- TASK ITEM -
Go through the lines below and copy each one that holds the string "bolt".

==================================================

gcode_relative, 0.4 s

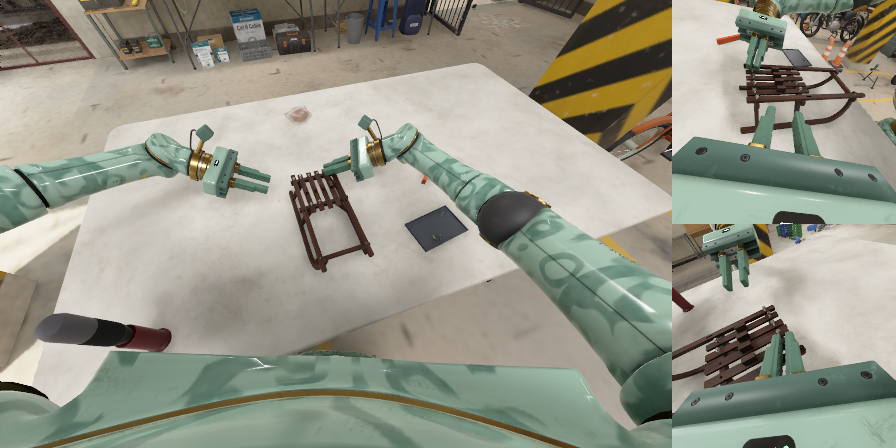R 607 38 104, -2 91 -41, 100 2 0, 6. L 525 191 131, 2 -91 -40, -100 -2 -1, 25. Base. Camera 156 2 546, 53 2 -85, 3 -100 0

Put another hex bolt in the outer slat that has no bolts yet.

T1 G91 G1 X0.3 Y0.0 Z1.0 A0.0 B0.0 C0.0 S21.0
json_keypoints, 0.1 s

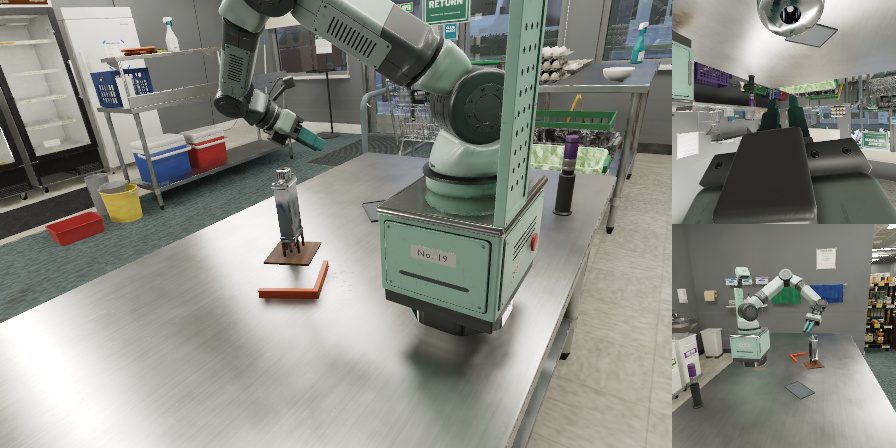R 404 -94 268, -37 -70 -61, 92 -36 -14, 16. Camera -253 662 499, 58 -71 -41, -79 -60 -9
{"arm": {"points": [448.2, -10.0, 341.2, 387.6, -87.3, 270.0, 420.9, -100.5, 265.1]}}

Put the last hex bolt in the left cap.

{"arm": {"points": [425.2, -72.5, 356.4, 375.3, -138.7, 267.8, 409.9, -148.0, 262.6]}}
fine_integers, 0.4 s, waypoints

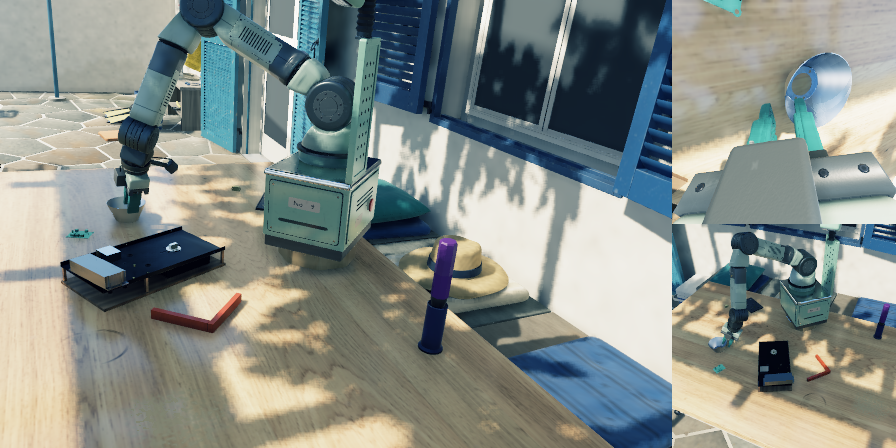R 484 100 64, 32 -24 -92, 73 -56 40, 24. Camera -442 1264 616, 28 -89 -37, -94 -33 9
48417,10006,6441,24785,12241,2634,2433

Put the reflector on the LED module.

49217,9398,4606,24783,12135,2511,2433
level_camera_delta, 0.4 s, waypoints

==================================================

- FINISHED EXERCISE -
Put another hex bolt in the outer slat that has no bolts yet.
Put the last hex bolt in the left cap.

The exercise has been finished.